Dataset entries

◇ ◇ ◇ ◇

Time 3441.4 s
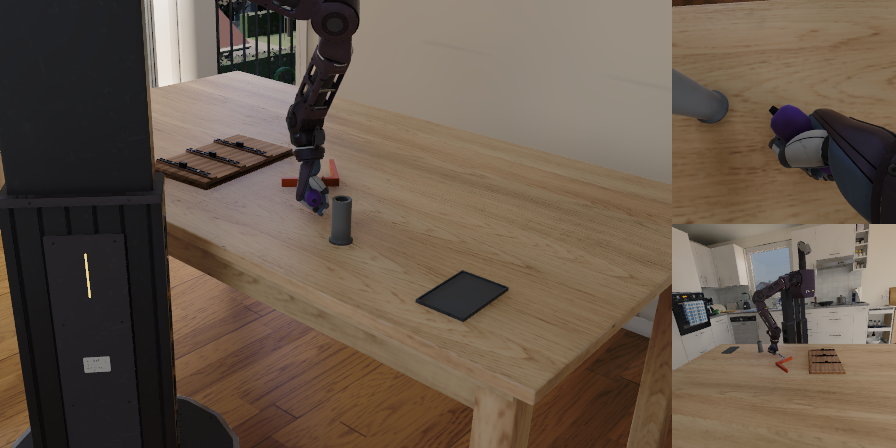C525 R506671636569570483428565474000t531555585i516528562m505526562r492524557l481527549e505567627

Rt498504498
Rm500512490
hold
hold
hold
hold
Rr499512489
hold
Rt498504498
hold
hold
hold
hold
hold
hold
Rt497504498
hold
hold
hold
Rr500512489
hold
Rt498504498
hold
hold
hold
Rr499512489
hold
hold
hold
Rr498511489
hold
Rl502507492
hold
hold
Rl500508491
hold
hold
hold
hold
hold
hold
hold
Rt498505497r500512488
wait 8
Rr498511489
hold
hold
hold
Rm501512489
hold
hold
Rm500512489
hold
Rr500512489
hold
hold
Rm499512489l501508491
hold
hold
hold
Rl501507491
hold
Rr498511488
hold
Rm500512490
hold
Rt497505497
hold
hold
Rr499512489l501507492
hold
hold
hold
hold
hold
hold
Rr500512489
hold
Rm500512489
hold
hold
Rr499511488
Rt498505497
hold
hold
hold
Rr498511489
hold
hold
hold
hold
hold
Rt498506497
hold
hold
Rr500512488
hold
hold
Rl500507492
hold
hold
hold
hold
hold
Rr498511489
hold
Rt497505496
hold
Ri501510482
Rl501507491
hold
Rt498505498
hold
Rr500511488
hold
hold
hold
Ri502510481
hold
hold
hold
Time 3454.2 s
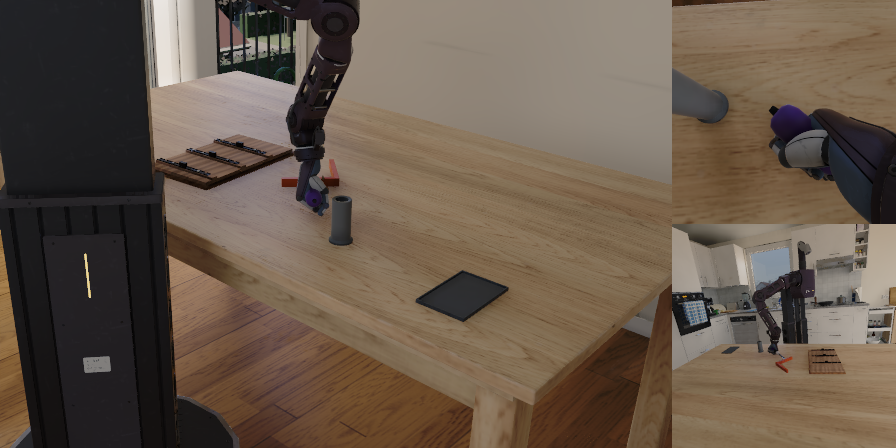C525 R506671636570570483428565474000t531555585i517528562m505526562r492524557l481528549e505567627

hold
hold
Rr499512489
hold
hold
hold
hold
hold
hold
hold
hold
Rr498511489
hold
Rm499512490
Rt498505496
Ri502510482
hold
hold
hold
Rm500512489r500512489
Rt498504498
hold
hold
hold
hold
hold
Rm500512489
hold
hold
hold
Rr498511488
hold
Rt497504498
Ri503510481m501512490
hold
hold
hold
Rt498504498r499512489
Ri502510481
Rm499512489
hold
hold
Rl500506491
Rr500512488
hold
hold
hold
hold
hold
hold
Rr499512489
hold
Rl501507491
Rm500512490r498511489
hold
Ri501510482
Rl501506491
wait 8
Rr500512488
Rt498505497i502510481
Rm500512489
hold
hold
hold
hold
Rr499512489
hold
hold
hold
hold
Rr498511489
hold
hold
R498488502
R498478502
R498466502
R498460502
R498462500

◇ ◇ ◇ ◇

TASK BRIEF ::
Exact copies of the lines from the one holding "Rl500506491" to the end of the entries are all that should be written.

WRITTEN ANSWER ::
Rl500506491
Rr500512488
hold
hold
hold
hold
hold
hold
Rr499512489
hold
Rl501507491
Rm500512490r498511489
hold
Ri501510482
Rl501506491
wait 8
Rr500512488
Rt498505497i502510481
Rm500512489
hold
hold
hold
hold
Rr499512489
hold
hold
hold
hold
Rr498511489
hold
hold
R498488502
R498478502
R498466502
R498460502
R498462500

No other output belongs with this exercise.